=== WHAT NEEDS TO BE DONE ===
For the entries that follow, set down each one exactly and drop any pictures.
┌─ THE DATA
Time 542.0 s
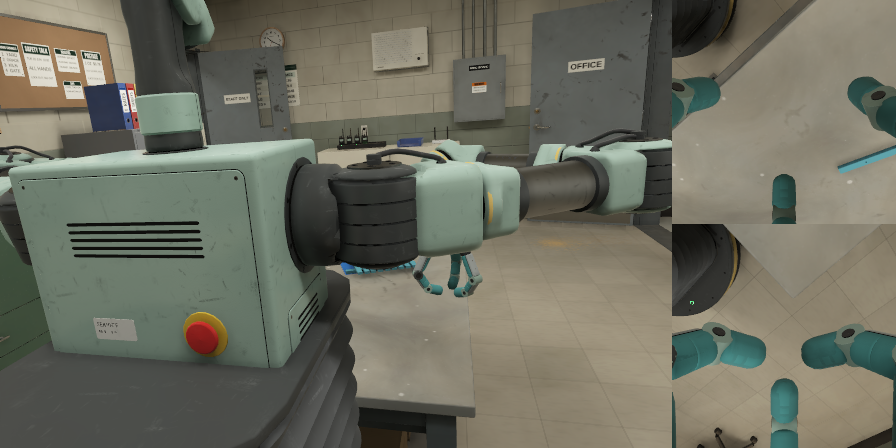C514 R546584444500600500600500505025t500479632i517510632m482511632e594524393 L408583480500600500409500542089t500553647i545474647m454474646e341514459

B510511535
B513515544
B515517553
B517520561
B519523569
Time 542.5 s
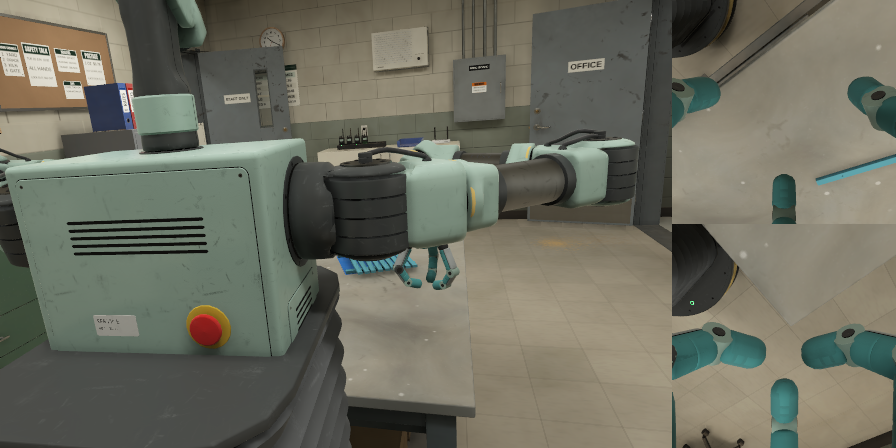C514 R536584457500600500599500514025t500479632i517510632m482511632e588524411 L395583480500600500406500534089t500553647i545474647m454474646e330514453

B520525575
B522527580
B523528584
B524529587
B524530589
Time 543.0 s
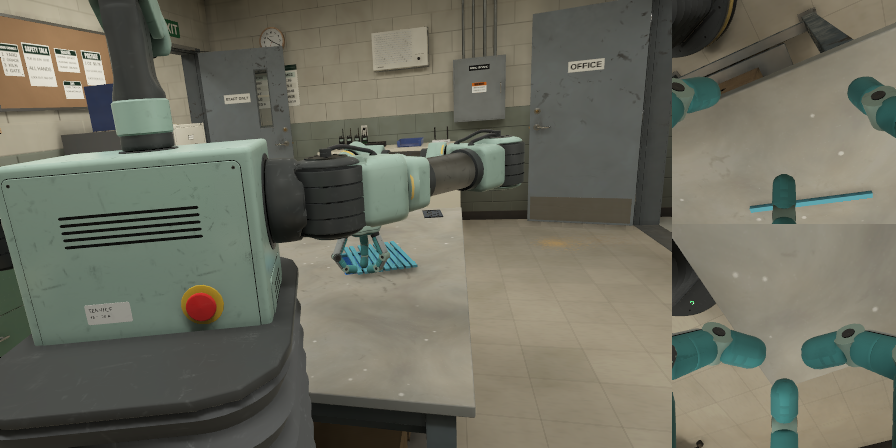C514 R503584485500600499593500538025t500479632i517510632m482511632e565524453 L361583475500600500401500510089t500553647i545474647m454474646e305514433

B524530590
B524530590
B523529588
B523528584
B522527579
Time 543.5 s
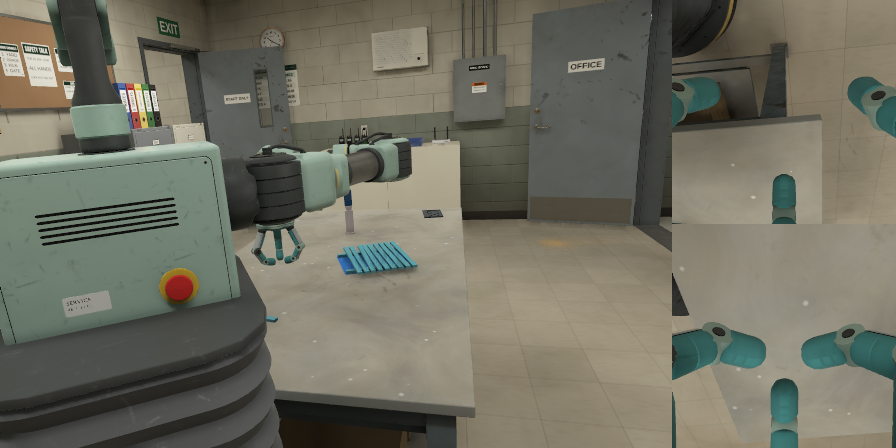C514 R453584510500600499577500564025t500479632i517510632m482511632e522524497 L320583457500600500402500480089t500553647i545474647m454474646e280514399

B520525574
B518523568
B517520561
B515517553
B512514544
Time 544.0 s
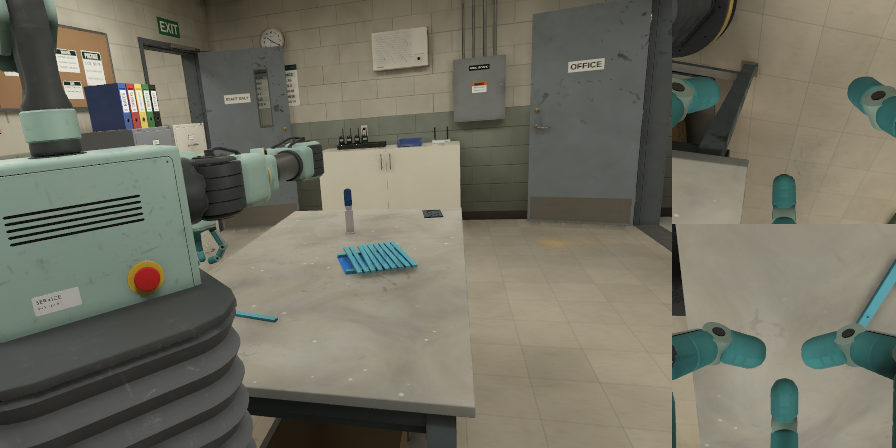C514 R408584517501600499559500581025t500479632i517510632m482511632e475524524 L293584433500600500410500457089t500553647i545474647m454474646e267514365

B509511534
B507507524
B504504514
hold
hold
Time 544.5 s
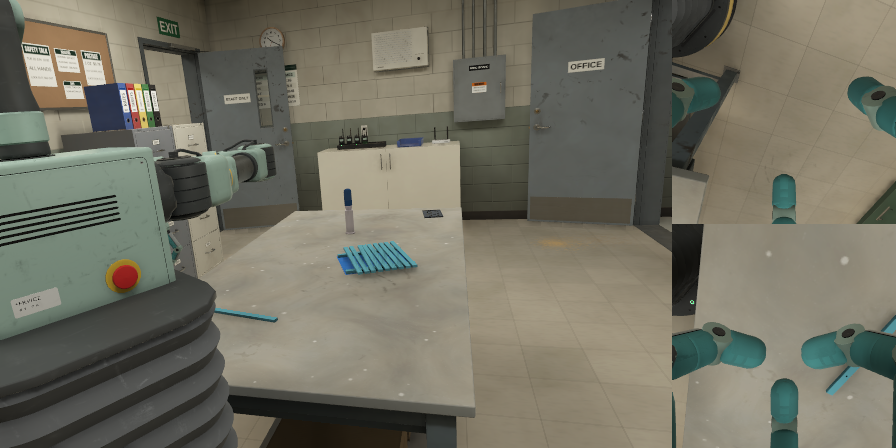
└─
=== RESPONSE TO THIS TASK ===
Time 542.0 s
C514 R546584444500600500600500505025t500479632i517510632m482511632e594524393 L408583480500600500409500542089t500553647i545474647m454474646e341514459

B510511535
B513515544
B515517553
B517520561
B519523569
Time 542.5 s
C514 R536584457500600500599500514025t500479632i517510632m482511632e588524411 L395583480500600500406500534089t500553647i545474647m454474646e330514453

B520525575
B522527580
B523528584
B524529587
B524530589
Time 543.0 s
C514 R503584485500600499593500538025t500479632i517510632m482511632e565524453 L361583475500600500401500510089t500553647i545474647m454474646e305514433

B524530590
B524530590
B523529588
B523528584
B522527579
Time 543.5 s
C514 R453584510500600499577500564025t500479632i517510632m482511632e522524497 L320583457500600500402500480089t500553647i545474647m454474646e280514399

B520525574
B518523568
B517520561
B515517553
B512514544
Time 544.0 s
C514 R408584517501600499559500581025t500479632i517510632m482511632e475524524 L293584433500600500410500457089t500553647i545474647m454474646e267514365

B509511534
B507507524
B504504514
hold
hold
Time 544.5 s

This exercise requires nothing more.